Kejahatan transnasional adalah tindak kejahatan yang melibatkan lebih dari satu negara. Berdasarkan Undang-Undang Nomor 5 Tahun 2009 tentang Pengesahan United Nations Convention Against Transnational Organized Crime (Konvensi Perserikatan Bangsa-Bangsa Menentang Tindak Pidana Transnasional yang Terorganisasi), suatu kejahatan bersifat transnasional jika:
- Dilakukan di lebih dari satu negara.
- Dilakukan di satu negara namun bagian penting dari kegiatan persiapan, perencanaan, pengarahan atau kontrol terjadi di negara lain.
- Dilakukan di satu negara tetapi melibatkan suatu kelompok penjahat terorganisasi yang terlibat dalam kegiatan kriminal di lebih dari satu negara.

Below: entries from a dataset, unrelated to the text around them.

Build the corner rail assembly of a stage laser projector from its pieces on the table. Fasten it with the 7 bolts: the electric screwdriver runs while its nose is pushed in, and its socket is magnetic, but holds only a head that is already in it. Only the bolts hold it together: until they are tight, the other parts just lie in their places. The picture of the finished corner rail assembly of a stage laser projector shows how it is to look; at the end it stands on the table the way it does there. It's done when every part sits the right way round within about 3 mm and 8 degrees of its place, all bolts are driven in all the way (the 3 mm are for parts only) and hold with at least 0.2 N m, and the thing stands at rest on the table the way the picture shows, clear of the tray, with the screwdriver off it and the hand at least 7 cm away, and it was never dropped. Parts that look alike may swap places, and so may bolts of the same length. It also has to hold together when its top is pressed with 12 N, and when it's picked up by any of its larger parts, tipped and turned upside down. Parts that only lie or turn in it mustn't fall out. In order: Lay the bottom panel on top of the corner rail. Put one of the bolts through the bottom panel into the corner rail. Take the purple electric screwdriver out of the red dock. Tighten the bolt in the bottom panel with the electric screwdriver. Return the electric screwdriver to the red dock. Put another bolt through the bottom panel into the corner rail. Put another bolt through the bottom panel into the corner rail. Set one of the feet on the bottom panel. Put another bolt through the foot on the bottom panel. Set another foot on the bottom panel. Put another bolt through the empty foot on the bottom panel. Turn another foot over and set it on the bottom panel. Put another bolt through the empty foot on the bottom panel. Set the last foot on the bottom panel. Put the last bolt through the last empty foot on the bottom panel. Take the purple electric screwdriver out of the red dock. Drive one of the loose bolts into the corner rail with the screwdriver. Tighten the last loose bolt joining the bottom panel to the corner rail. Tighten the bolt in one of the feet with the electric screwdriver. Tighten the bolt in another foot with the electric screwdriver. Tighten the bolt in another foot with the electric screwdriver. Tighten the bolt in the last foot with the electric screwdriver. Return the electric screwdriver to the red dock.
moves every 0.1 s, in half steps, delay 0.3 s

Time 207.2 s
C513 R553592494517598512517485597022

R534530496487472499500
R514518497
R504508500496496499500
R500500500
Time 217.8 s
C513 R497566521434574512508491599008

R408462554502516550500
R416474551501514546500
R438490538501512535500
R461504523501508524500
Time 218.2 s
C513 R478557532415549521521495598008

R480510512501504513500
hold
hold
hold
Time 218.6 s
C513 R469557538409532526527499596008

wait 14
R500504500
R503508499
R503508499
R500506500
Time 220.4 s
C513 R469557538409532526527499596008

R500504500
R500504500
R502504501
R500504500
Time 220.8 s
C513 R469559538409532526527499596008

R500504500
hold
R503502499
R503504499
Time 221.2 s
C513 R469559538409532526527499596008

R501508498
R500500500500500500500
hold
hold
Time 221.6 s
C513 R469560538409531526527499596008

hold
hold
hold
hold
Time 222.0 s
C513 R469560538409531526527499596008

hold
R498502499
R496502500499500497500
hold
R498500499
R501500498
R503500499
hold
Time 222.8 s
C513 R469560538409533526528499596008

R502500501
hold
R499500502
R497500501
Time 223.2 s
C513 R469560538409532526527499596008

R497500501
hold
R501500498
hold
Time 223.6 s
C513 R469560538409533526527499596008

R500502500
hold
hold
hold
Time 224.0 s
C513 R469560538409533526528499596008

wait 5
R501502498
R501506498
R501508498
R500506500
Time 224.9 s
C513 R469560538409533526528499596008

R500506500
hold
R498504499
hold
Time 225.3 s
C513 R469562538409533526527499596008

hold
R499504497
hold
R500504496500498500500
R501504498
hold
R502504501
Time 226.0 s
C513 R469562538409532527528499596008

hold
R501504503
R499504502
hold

- Dilakukan di satu negara namun memiliki akibat utama di negara lain.
Menurut Global Financial Integrity (GFI), pelaku bisnis kejahatan transnasional mendapatkan keuntungan senilai US$1,6 triliun hingga US$2,2 triliun per tahun.
Kejahatan dalam bentuk pemalsuan (counterfeiting) memiliki nilai kerugian paling besar, yakni mencapai US$1,13 triliun, setara dengan Rp18,5 miliar. Kejahatan yang termasuk kategori pemalsuan umumnya berupa pencurian merek dagang atau menggunakan merek dagang orang tanpa izin. Pemalsuan dapat ditemukan di berbagai industri, tak terkecuali industri kreatif seperti musik.
Bentuk kejahatan kedua adalah perdagangan narkoba (drug trafficking). Pebisnis narkoba meraup keuntungan senilai US$652 miliar, atau setara dengan Rp10,7 miliar. Selain mengganggu keseimbangan perekonomian negara, perdagangan narkoba juga merugikan kesehatan banyak orang.
Posisi ketiga ditempati oleh kejahatan penebangan liar atau illegal logging. Kejahatan yang merusak lingkungan ini setidaknya bernilai US$157 miliar atau sama dengan Rp2,8 miliar.
Perdagangan manusia (human trafficking) dengan nilai yang tidak berbeda jauh dengan illegal logging menempati posisi keempat. Tiap tahunnya, perdagangan manusia yang melanggar moral ini memiliki nilai kerugian mencapai US$150,2 miliar atau sekitar Rp2,5 miliar.
Tiga kejahatan terbesar lainnya berdampak besar pada lingkungan. Ketiganya meliputi penambangan liar (illegal mining), penangkapan ikan ilegal (illegal, unreported, unregulated fishing), dan perdagangan satwa ilegal (illegal wildlife trade). Meskipun tiga jenis kejahatan ini memiliki nilai di bawah US$100 miliar, kerusakan yang ditimbulkan sangat merugikan makhluk hidup.
Kejahatan berupa penambangan liar mengeruk hasil bumi senilai US$48 miliar, setara dengan Rp787 juta. Sementara itu, penangkapan ikan liar memiliki nilai US$36,4 miliar atau sama dengan Rp596 juta. Perdagangan satwa di posisi ketujuh bernilai US$23 miliar atau setara dengan Rp377 juta per tahun.